Methods: Complications, survival (overall and separated by recursive partitioning analysis (RPA) classes), local and distant disease control were evaluated retrospectively in 90 patients. Prognostic factors were identified by forming subgroups of patients: age, KPS, status of extracranial disease, interval between initial diagnosis, absence/presence of prior whole brain radiation therapy (WBRT), localization, morphology and tumor volume.

Results: Median survival was 8.5 months for all and 18.1 months for RPA class 1 patienst, respectively. There was no treatment-related mortality and morbidity was transient and low (3.3%). After a period of one year, local recurrence was found in 3.6% and new distant cerebral disease in 46.4%. KPS≥70 (p<0.002), stable systemic disease (p<0.02), RPA class 1 (p<0.02) and a prolonged (<12months) interval between initial diagnosis and SBT improved survival significantly. There was no significant influence of previous WBRT on survival or cerebral disease recurrence.

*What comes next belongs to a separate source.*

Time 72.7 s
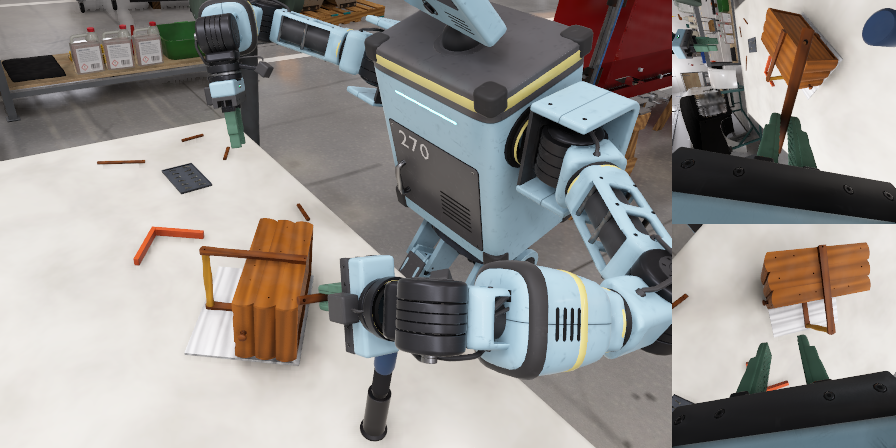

Conclusions: SBT represents a safe, minimal invasive local treatment option which is equally effective regarding survival and cerebral disease control in comparison to SRS and microsurgery. It allows histological (re)-evaluation and treatment within one stereotactic operation. Since it is less restricted by tumor localization or size, it is an important step forward in the local treatment options and based on its favorable biological irradiation effect, SBT does not narrow additional irradiation treatment in case of disease recurrence.